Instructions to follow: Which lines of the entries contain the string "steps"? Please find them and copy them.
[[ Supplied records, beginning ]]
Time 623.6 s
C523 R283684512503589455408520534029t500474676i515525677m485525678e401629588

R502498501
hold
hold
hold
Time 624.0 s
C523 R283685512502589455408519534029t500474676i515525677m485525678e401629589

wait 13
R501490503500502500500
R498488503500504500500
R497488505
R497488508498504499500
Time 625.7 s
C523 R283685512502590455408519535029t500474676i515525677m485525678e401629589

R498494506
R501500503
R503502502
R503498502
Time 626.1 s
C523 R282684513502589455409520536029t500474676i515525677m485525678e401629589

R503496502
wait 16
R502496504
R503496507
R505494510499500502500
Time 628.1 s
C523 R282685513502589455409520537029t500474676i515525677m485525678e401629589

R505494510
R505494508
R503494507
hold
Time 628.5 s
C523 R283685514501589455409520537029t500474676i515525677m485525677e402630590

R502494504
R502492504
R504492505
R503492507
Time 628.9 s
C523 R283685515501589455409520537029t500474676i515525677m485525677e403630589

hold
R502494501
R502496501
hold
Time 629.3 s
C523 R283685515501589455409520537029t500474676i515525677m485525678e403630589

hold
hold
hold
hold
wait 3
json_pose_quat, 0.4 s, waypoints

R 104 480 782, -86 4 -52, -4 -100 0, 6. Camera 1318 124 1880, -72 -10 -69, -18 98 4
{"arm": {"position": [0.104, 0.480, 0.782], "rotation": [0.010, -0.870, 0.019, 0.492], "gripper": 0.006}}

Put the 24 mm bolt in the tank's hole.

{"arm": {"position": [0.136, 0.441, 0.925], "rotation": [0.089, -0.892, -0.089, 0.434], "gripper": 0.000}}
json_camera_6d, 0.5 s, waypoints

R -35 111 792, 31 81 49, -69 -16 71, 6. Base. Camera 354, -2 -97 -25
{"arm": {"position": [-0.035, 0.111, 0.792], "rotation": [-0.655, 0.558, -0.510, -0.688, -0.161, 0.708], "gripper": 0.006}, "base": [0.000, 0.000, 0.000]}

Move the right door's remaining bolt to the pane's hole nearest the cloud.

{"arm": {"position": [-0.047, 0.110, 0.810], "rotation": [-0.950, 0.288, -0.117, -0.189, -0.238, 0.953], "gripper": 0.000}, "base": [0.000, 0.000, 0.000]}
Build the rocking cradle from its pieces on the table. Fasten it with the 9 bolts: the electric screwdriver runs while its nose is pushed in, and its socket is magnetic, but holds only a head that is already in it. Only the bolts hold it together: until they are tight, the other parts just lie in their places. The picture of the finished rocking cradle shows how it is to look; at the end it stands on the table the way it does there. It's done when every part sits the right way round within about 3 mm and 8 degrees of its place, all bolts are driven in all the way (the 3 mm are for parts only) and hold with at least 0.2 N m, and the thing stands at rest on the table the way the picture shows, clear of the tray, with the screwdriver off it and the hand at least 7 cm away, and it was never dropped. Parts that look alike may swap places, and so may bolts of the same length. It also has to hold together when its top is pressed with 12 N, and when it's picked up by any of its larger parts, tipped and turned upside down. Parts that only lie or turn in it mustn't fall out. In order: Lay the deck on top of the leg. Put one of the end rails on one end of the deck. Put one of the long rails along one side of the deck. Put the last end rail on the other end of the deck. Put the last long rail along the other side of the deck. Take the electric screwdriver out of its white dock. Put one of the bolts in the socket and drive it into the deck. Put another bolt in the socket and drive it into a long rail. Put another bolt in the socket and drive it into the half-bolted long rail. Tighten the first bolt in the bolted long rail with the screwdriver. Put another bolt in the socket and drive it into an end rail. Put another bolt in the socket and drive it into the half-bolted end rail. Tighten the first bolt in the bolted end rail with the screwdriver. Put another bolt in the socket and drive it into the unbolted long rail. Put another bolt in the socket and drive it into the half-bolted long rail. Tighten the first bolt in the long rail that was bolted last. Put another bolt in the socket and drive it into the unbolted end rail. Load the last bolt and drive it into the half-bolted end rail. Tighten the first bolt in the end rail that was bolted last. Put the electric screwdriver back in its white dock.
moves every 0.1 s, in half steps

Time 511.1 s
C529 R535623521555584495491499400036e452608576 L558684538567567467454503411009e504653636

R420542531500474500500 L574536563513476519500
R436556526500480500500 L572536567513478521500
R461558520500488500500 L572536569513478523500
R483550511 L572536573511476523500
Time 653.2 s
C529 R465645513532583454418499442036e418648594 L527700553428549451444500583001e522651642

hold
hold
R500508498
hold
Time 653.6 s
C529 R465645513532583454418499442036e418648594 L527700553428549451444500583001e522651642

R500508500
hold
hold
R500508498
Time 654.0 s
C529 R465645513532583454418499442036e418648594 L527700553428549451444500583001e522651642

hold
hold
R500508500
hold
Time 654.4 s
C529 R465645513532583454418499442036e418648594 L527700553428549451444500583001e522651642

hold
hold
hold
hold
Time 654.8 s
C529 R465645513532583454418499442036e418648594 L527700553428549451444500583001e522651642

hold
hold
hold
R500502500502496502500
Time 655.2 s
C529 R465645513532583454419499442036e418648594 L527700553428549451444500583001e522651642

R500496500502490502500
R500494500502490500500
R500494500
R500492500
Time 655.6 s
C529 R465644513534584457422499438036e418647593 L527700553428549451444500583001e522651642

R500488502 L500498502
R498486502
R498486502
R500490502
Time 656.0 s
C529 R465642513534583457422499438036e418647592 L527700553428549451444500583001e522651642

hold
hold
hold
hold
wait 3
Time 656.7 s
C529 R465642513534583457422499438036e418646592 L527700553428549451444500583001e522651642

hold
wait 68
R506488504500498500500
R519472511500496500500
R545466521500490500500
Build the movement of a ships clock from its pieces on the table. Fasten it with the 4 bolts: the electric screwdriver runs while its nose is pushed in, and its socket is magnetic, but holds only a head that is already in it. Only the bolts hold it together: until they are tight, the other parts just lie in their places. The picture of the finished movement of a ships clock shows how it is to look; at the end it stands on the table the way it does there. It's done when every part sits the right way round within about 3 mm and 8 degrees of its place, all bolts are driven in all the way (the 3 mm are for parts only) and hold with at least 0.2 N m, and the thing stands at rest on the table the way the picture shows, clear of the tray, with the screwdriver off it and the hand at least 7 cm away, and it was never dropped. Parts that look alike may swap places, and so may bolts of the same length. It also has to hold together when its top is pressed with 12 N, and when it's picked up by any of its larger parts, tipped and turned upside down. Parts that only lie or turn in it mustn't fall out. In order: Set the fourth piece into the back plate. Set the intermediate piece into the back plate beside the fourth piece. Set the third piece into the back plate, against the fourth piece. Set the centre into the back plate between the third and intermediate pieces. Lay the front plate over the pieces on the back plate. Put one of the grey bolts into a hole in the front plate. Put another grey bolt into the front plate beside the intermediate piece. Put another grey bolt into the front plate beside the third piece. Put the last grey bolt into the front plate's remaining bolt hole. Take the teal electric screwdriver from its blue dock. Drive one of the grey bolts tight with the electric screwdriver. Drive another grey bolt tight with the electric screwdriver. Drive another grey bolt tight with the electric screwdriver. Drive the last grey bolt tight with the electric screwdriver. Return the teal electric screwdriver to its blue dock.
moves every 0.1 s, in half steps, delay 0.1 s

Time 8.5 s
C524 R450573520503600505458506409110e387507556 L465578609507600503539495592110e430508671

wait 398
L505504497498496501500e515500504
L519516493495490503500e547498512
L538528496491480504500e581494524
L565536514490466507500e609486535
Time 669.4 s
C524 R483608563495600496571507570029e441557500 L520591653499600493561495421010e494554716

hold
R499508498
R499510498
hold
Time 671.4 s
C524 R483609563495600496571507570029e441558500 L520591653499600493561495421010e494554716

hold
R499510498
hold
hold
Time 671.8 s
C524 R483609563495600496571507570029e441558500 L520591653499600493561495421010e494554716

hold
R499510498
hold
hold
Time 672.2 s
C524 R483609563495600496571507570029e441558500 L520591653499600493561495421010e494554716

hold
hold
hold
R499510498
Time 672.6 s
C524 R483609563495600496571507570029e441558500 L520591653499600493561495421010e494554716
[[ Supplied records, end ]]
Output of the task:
moves every 0.1 s, in half steps
moves every 0.1 s, in half steps, delay 0.1 s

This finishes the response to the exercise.